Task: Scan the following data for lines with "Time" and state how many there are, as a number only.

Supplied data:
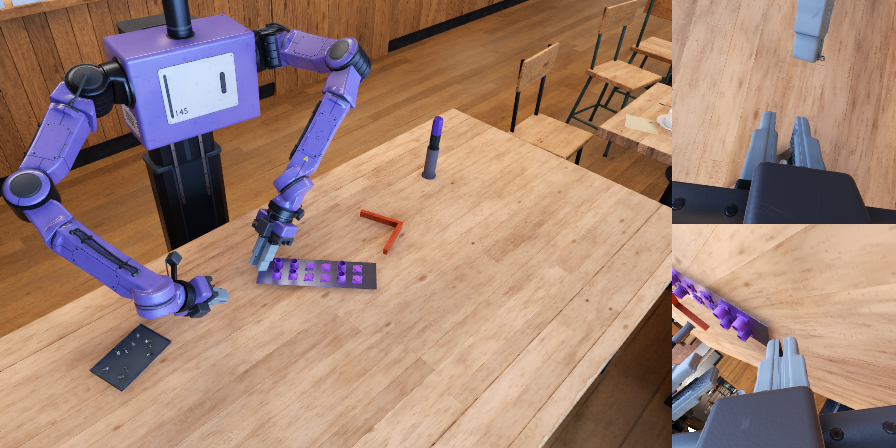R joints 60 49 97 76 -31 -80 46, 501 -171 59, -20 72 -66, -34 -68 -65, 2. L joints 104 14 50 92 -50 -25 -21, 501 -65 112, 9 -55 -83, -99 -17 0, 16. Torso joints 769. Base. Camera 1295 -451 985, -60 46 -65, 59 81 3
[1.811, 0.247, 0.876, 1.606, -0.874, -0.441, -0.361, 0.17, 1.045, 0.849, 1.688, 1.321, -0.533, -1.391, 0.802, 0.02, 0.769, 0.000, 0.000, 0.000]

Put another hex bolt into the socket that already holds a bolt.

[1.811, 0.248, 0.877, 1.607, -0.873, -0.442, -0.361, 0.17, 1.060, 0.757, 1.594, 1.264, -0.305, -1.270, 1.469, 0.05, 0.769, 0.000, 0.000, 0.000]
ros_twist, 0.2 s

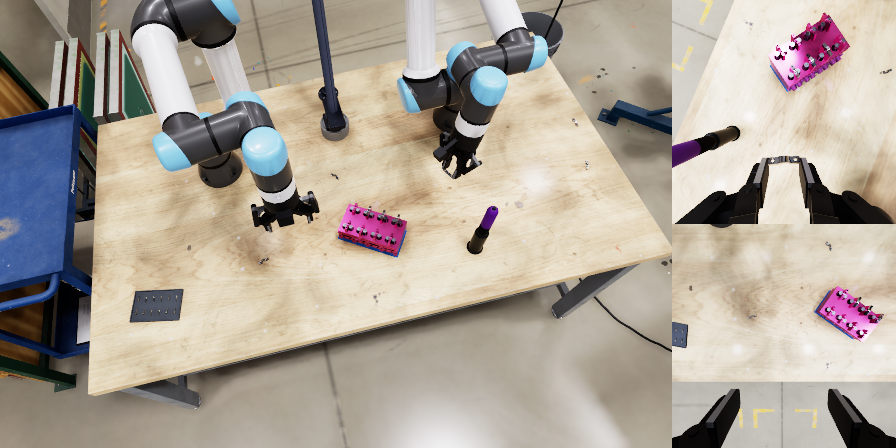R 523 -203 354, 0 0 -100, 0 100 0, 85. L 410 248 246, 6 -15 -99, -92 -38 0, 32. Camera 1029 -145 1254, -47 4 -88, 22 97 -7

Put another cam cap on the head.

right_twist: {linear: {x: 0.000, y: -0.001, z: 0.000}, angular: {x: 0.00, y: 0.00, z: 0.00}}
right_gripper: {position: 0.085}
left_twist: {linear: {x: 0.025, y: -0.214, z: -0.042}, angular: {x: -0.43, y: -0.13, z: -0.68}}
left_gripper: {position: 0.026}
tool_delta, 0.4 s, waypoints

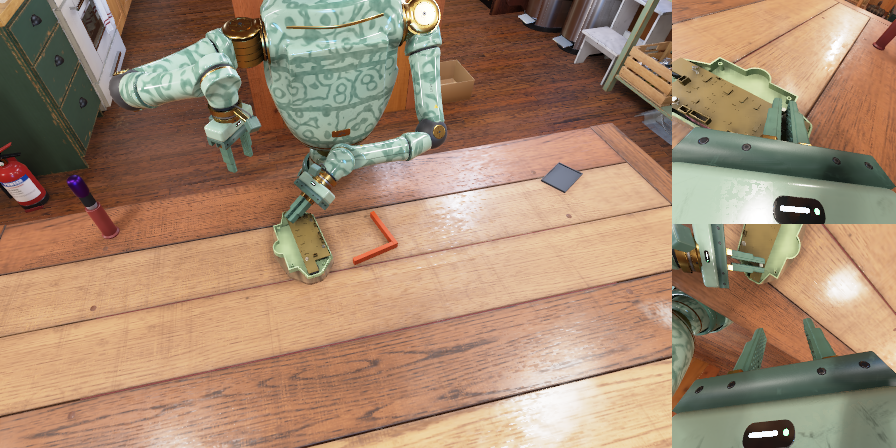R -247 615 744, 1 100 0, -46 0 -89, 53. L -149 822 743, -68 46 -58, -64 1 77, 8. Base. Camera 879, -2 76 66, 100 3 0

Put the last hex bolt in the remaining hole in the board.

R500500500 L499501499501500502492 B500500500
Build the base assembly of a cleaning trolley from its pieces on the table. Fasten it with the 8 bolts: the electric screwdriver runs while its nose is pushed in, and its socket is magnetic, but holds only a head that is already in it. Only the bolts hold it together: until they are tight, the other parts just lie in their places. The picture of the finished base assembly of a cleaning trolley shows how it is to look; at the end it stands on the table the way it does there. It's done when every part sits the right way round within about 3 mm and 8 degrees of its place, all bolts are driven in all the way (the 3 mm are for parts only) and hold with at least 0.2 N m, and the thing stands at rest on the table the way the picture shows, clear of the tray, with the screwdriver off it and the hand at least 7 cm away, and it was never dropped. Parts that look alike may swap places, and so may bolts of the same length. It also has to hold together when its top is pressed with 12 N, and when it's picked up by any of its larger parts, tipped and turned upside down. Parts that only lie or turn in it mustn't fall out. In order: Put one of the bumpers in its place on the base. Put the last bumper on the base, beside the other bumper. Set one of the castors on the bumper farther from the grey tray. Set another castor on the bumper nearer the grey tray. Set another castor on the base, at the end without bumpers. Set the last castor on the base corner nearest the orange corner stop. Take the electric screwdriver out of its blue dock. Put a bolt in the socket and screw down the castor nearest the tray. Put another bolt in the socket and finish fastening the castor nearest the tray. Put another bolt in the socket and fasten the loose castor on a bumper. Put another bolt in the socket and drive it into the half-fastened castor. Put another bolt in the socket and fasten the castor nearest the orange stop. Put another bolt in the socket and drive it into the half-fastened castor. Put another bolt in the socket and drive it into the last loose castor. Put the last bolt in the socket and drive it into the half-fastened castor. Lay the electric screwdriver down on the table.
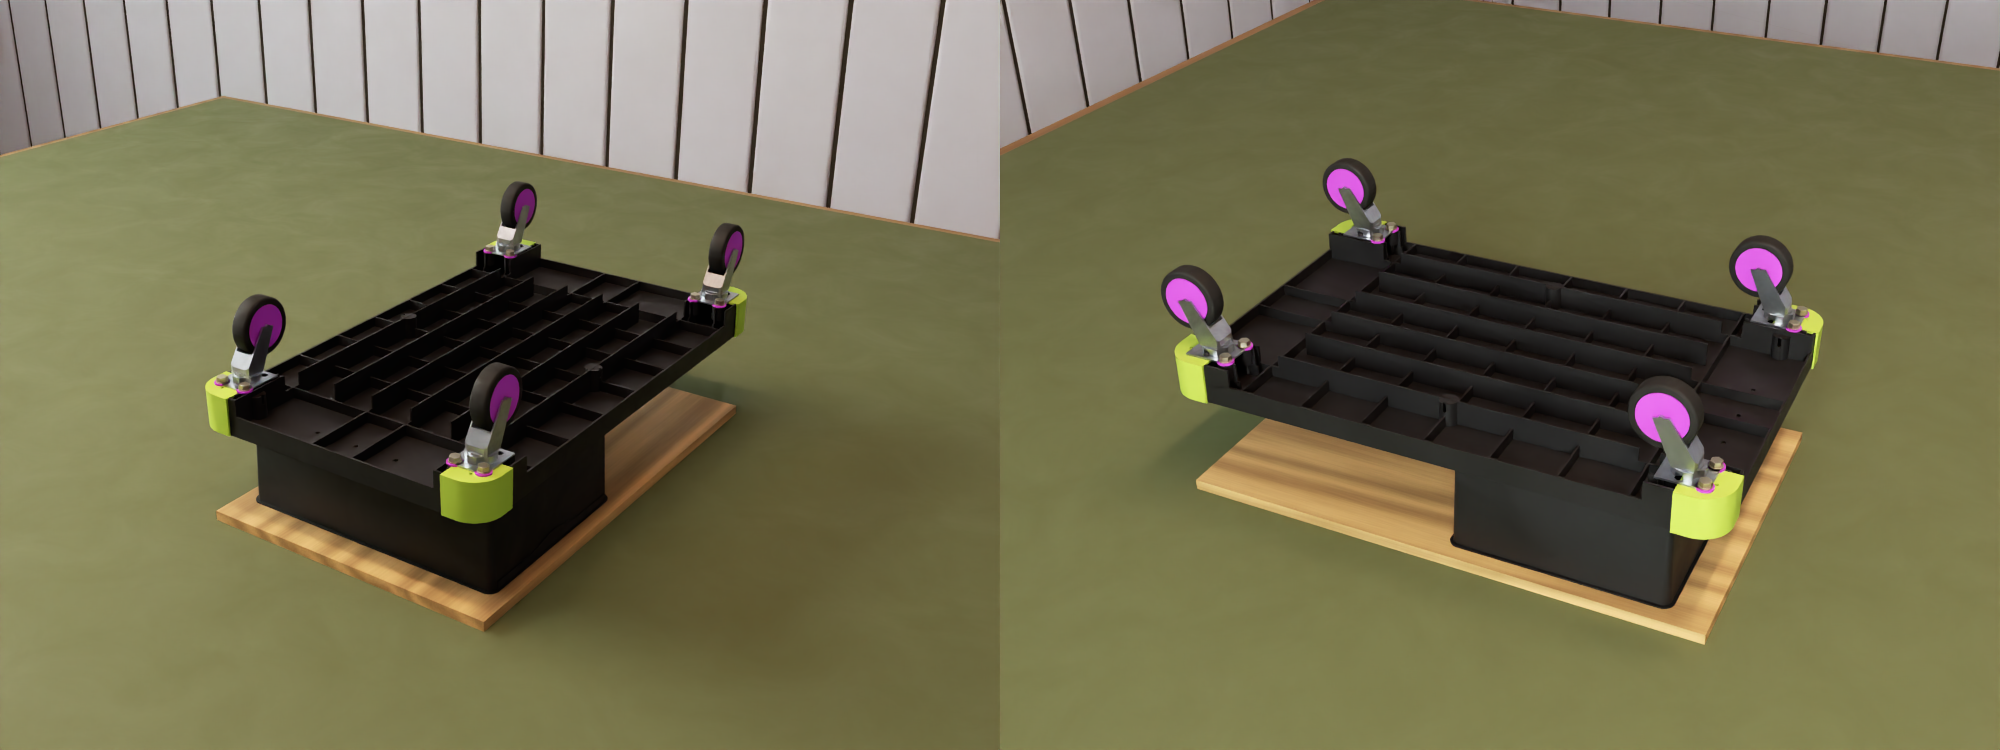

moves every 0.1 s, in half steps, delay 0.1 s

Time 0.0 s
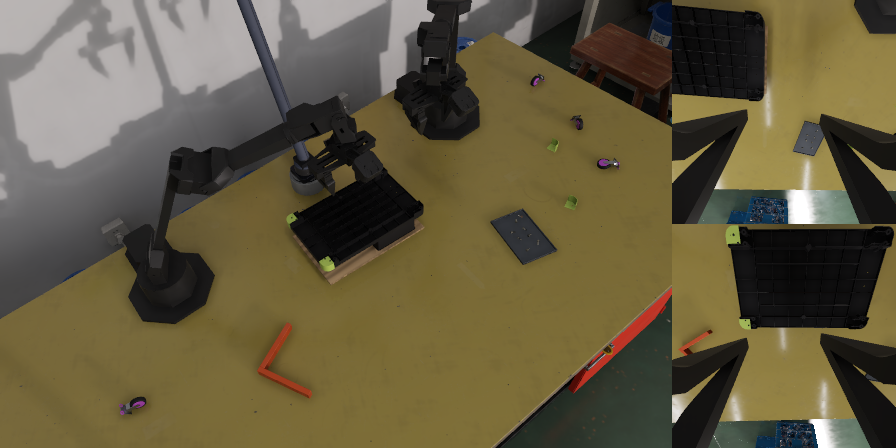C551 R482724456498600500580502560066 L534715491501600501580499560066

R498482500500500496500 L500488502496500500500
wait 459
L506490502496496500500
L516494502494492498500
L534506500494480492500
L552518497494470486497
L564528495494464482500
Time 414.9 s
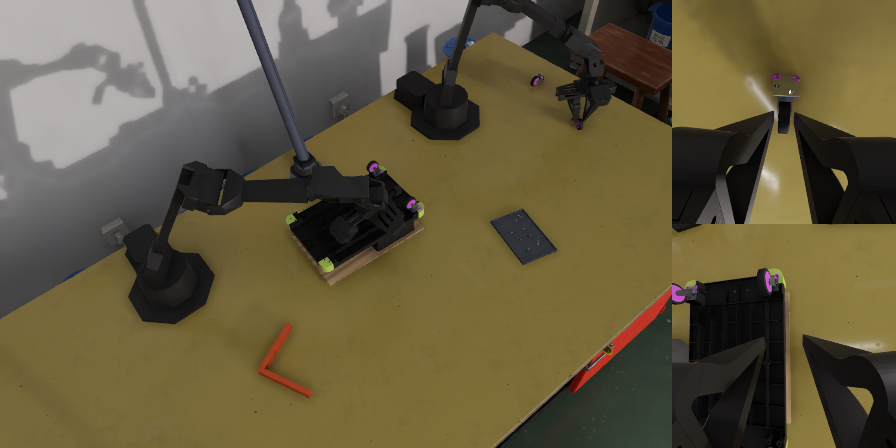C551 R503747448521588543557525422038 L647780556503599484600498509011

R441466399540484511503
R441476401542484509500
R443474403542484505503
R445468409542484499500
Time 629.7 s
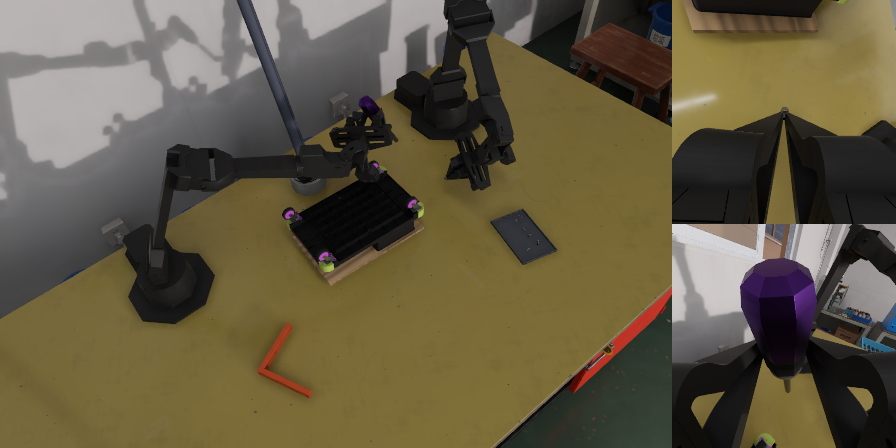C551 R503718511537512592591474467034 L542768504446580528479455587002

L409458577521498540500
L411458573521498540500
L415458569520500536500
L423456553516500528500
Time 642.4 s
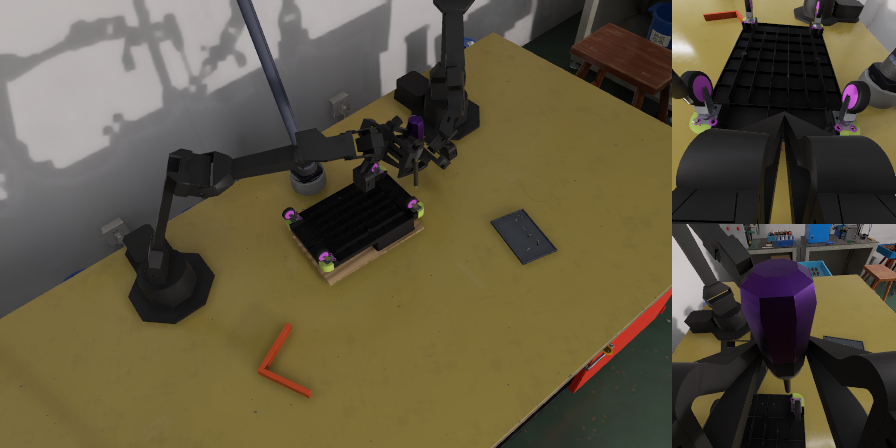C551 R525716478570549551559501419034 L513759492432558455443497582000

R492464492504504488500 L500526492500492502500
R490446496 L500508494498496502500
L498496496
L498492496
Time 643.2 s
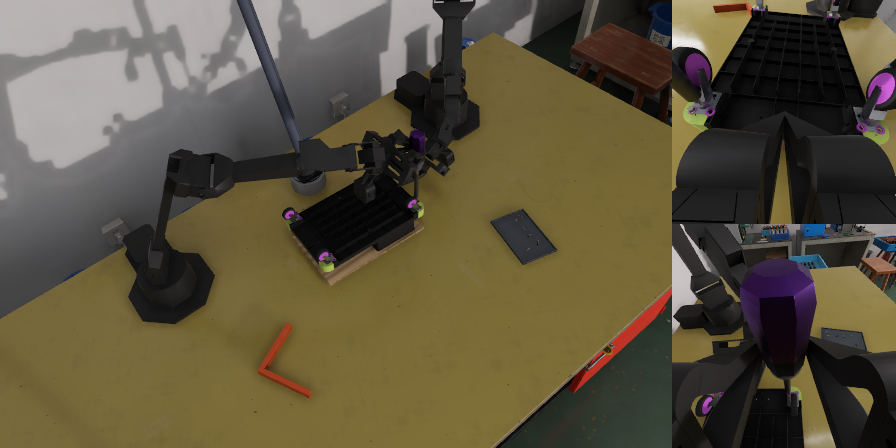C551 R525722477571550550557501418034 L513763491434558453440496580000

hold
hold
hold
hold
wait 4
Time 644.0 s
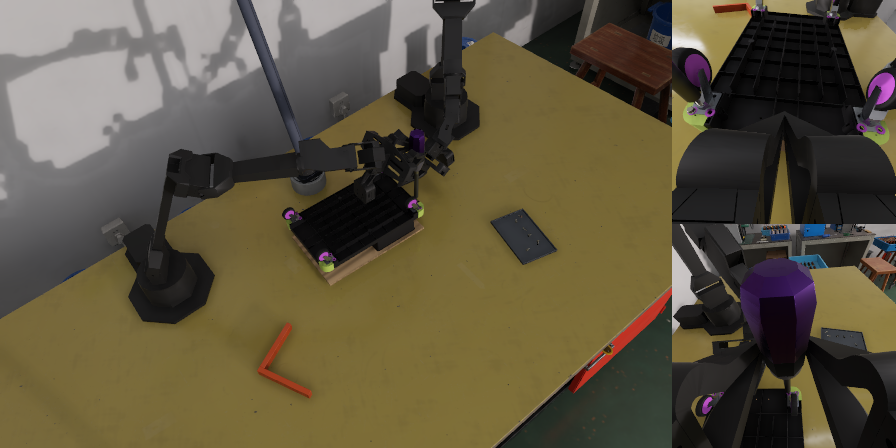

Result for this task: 6